With this exercise, “Vostok [East] 2018,” Moscow is giving several signals.

First and foremost it aims to show the US that Russia is capable of staging this kind of massive exercise while engaged in wars on two fronts, eastern Ukraine and Syria.

But Moscow is also sending a message to China.

“Russia wants to show to its strategic partner that its military might is relevant in the Asia-Pacific region,” says Pavel Baev, a research professor with the Peace Research Institute Oslo.

“A lot of Russian military preparations were concentrated on the western theatre, while in fact a lot of tensions are in the Asia-Pacific, in the east.

So [ ... ] Russia wants to show that it is not completely stuck in places like Syria and [the eastern Ukrainian region of] Donbass, it needs to prove to China that its military might can be a useful instrument of politics in the east.

Chinese hope to learn

Some 3,000 Chinese military and observers are taking part in these exercises and analysts believe they are there not just out of courtesy but also to learn from Russian experience on the battlefield in Syria.
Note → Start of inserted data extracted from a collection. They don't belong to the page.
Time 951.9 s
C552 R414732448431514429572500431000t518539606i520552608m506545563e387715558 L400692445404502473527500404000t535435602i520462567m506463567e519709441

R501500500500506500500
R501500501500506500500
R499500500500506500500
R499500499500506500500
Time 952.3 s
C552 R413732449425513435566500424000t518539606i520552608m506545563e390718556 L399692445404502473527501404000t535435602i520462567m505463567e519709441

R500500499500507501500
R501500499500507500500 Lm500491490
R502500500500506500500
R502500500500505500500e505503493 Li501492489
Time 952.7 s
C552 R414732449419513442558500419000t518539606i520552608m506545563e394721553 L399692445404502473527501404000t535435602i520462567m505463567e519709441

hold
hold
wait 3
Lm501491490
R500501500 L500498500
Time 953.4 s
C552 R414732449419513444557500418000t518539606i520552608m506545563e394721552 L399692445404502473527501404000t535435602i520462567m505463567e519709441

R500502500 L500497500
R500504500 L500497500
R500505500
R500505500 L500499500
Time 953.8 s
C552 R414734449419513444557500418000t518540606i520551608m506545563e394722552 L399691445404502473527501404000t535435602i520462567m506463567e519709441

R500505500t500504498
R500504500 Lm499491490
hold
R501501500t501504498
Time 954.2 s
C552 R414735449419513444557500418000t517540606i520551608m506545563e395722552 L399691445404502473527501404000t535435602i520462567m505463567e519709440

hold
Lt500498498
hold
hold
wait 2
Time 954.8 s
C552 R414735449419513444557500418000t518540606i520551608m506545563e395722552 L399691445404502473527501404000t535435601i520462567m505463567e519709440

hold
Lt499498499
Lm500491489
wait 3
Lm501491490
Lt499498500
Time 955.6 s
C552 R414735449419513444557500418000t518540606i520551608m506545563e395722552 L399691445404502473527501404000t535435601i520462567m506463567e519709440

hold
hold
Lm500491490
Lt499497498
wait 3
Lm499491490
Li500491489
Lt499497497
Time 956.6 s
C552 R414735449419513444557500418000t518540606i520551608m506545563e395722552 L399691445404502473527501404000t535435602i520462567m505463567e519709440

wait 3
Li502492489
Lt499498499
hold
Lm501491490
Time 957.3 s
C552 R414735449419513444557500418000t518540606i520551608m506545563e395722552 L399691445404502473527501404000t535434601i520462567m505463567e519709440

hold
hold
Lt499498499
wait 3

Of the three military powerhouses US, Russia and China, the Chinese Liberation Army may be the largest in numbers but it has not had any experience in war situations since the Sino-Vietnamese war in 1979.

Chinese troops are also absent from the war in Syria. But this may change.

The Chinese ambassador to Syria was quoted in the Lebanese web publication Rai El Youm as saying that the Chinese army would be willing to participate in the fight against jihadi groups either in the rebel-held enclave of Idlib, which Bashar al-Assad's regime aims to recapture, or in other parts of Syria.

“He is offering special forces or consultants in order to support the fight of the Syrians in Idlib,” says Günter Meyer, Director for the Centre for Research on the Arab World at the University of Mainz.

Uighur Islamists targeted

Beijing’s military would target Uighur fighters from the Turkestan Islamic Party, which wants to establish an Islamic state in China's Xinjiang province.

They have been active in Syria for over five years and are known to support the Islamic State armed group and the Al Qaeda offshoot the Al-Nusra Front.

“They are a real threat for the Chinese,” explains Meyer. “When these fighters return to China, this is something which the Chinese government doesn’t like at all.”

“Russia had compiled some of its lessons from the Syrian war in military textbooks for Russian military academies and it would be among the information shared with the Chinese troops," a Chinese military told the Hong Kong-based South China Morning Post.

Signal to Nato

The main focus of the Vostok 2018 war games is to give a signal to the US and its Nato allies, and, some say, to help split the Western alliance.

For that purpose, indicates Pavel Felgenhauer, a military analyst with the Moscow-based Novaya Gazeta, Moscow may have invited Turkey to be present at the Vostok 2018 war games.

If Ankara sends representatives, it will further strain its relationship with Nato, which is already tense because of Turkey’s purchase of Russian S-400 missile systems.

A major strategic goal is to pull Turkey out of Nato

04:02

Russian war games biggest ever

Jan van der Made

“A major strategic goal is to pull Turkey out of Nato,” says Felgenhauer.

Russian strategy is centred on the Bosphorus and the Dardanelles, straits in Turkey that allow access to the Black Sea from the Mediterranean, he argues.

Moscow annexed Crimea from Ukraine because it gives better control of the straits, he says. “And now there is a distinct possibility that [Turkish President Recep Tayyip] Erdogan, with his erratic policies, will run Turkey out of Nato and out of Europe. And for Russia that is a major goal.

“It is more important than Syria or anything, to have a friendly regime in Turkey could be seen as a paramount strategic success,” Felgenhauer argues.

The Vostok 2018 exercises will last five days and end on 15 September.